This thesis documents and critically reflects upon how the new stage-play ‘Choices’ was developed. It looks at the challenges that were presented to the writer when realising a mental health condition on stage. It also shows what the writer did to tackle those challenges.‘Choices’ is a script which explores the mental illness ‘Dissociative identity Disorder’ also known as multiple personality disorder and (D.I.D). The script gives voice to identities which reside inside fictional protagonist Kathy Harris. Aristotle was a Philosopher who wrote on the subject of a playwright’s craft. In his ‘Poetics’ he talks of appropriate structures for Tragedy plays. The author of the thesis uses Plato’s ‘Allegory of the cave’ to demonstrate that the protagonist’s suffering in ‘Choices’ is conditioned by her environment however, Aristotle used Plato’s allegory to talk about the way we read the shadows of theatre to learn about the world outside. Postmodernist theory would suggest that there is no absolute truth of an event only the subjective truth that is learnt through an individual’s experience. Therefore when watching plays audiences can acquire many readings of a script, these readings are all determined by an audience’s experience of the world around them. There is no absolute reality behind ‘Choices’ and audience member’s experiences of the play are conditioned by the theatre environment and by their experiences of the world outside the theatre. Finally, throughout the thesis, the challenges that the writer faced,when writing ‘Choices’, are discussed and analysed to show how ‘Choices’ has borrowed from other theatrical works in order to create a successful piece of drama.
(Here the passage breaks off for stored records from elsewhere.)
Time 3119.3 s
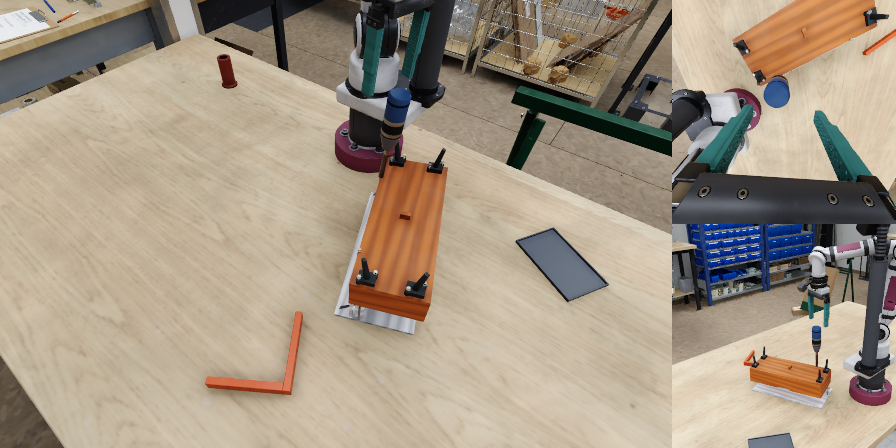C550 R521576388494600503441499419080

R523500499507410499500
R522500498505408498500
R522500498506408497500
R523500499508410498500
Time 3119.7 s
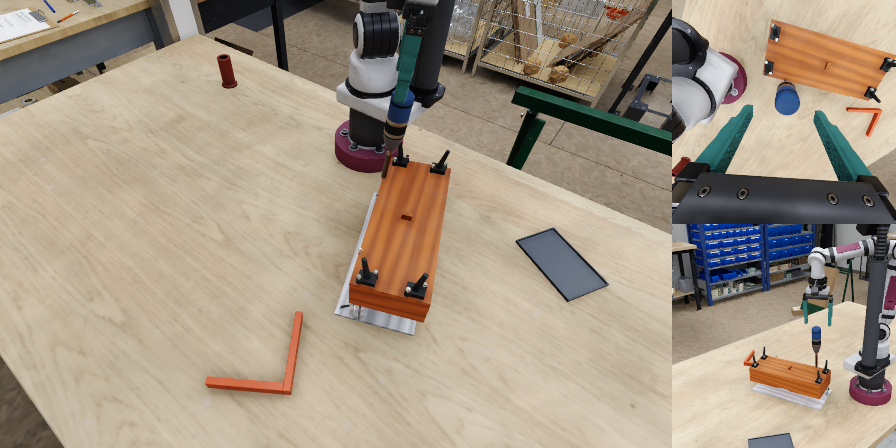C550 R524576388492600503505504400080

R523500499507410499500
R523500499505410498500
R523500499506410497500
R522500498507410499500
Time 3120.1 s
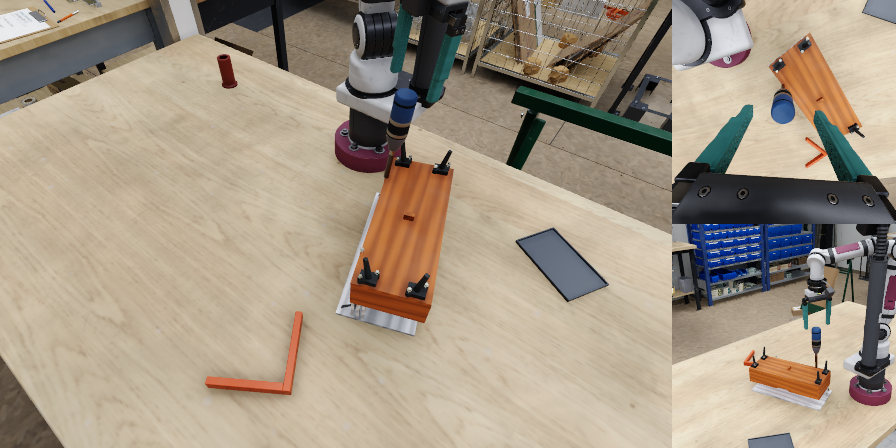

Type of Work:M.Phil. thesis.
Supervisor(s):Grace, Fraser
School/Faculty:Colleges (2008 onwards) > College of Arts & Law
Department:Department of Drama and Theatre Arts
Subjects:PR English literature
Institution:University of Birmingham
ID Code:4427
This unpublished thesis/dissertation is copyright of the author and/or third parties. The intellectual property rights of the author or third parties in respect of this work are as defined by The Copyright Designs and Patents Act 1988 or as modified by any successor legislation. Any use made of information contained in this thesis/dissertation must be in accordance with that legislation and must be properly acknowledged. Further distribution or reproduction in any format is prohibited without the permission of the copyright holder.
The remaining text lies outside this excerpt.